Researchers at the Institute for Research in Immunology and Cancer (IRIC) of the Université de Montréal have identified a new mechanism controlling the transmission of an abnormal signal at the origin of several cancers.
In an article published in the journal Cell, Marc Therrien's team explains the recent discovery of a protein complex that controls the RAS/MAPK signalling pathway, responsible for some of the deadliest cancers, including pancreatic, colon and lung cancers, and melanomas. This regulating mechanism could prove to be a promising therapeutic target for the treatment of these diseases.
The study conducted on the drosophila model organism is to be verified in humans in a forthcoming step. Therrien and his team focus their research on the RAS/MAPK signalling pathway, which is deregulated in several tumours. To send a message to the cell, the information must be relayed by proteins contained in this signalling pathway. In the case of the RAS/MAPK pathway, the message is given by RAS and the last protein in the pathway, MAPK, transmits the message to the cell's control centre, the nucleus. However, the RAS/MAPK pathway sometimes transmits erroneous messages which cause the cell to proliferate non-stop.
"Our study shows that a protein complex, EJC, controls production of the MAPK protein, which acts directly on the cell. When this complex is deficient, the signalling pathway is inhibited which restricts the chaotic proliferation of the cell at the origin of many cancers," Therrien explains. "If we target EJC and the factors that regulate its activity, we could potentially prevent the transmission of abnormal signals that trigger several cancers."
In addition to serving as a promising therapeutic target for treating cancer, the regulating mechanism discovered for MAPK could also apply to several other genes. "Our research could serve to explain the production of other proteins with a behaviour similar to MAPK. This mechanism could help us to understand gene expression in general," Therrien concludes.

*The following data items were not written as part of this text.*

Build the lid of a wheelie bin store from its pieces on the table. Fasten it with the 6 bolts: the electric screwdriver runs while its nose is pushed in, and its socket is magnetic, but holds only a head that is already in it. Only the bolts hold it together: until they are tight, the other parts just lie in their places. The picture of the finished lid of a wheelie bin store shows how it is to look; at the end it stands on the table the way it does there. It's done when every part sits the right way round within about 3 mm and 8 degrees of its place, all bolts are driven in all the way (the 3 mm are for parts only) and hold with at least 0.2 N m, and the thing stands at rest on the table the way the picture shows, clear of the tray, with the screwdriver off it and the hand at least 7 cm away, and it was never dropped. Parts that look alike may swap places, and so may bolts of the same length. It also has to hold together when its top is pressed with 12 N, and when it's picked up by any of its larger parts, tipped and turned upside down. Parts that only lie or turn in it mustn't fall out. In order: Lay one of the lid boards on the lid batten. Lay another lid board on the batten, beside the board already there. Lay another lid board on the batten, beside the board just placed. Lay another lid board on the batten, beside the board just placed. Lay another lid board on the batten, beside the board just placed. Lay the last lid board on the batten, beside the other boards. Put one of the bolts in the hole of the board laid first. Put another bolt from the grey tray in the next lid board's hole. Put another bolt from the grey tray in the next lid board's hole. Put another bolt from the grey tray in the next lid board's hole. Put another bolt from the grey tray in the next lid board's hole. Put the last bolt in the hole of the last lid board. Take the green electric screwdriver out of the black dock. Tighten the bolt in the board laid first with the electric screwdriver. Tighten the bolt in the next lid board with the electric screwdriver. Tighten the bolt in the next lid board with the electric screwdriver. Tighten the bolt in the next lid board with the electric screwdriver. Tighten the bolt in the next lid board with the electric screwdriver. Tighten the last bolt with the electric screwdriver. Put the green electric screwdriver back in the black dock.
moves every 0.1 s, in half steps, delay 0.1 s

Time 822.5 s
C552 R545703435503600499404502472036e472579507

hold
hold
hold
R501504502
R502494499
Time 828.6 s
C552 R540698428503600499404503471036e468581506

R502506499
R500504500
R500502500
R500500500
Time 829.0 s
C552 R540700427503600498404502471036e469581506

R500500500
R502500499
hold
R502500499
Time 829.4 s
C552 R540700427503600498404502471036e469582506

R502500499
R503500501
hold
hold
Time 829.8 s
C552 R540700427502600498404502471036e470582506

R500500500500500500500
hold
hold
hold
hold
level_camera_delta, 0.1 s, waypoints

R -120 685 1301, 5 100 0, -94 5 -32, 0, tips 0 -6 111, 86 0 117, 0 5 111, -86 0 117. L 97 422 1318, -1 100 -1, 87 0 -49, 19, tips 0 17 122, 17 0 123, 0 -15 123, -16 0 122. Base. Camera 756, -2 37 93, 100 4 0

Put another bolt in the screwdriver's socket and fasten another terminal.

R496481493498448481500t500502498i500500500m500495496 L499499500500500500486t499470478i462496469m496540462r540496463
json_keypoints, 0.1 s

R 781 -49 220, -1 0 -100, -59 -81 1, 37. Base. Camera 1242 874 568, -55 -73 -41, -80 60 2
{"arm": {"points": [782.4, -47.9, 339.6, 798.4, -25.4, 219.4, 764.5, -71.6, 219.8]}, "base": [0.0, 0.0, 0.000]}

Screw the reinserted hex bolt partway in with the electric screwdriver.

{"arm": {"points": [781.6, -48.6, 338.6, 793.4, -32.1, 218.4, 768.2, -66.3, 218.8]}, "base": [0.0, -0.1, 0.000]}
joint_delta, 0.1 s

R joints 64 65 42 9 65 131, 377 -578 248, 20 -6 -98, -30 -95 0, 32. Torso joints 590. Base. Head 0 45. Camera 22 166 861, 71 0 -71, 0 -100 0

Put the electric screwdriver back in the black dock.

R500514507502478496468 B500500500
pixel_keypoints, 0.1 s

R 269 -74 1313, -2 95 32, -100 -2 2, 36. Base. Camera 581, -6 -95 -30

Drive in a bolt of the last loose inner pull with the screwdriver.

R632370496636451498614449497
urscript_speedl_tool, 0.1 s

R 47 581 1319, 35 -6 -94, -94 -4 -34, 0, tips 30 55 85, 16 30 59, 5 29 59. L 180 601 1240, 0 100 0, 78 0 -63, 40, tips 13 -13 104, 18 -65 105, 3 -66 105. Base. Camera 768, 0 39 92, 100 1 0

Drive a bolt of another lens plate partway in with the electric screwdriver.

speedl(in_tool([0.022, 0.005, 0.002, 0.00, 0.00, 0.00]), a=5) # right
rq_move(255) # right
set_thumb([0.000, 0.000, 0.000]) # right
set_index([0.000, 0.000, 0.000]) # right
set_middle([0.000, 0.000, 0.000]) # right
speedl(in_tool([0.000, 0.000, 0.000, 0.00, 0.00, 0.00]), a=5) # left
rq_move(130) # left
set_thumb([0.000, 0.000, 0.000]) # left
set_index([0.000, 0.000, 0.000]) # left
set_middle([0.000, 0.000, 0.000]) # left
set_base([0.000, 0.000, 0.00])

The breakthrough was made possible by the SOLiD™ Next Generation Sequencing Systemmanufactured by Life Technologies, which enabled the researchers to view the overall consequences of the elimination of EJC on the expression of all of the cell's genes. "IRIC has adopted a cutting-edge technological infrastructure, without which this kind of work would be impossible," explains Dr. Guy Sauvageau, Chief Executive Officer and Scientific Director of the IRIC. "The Life Technologies sequencing equipment allows us to perform cutting-edge research by quickly obtaining accurate and complete results."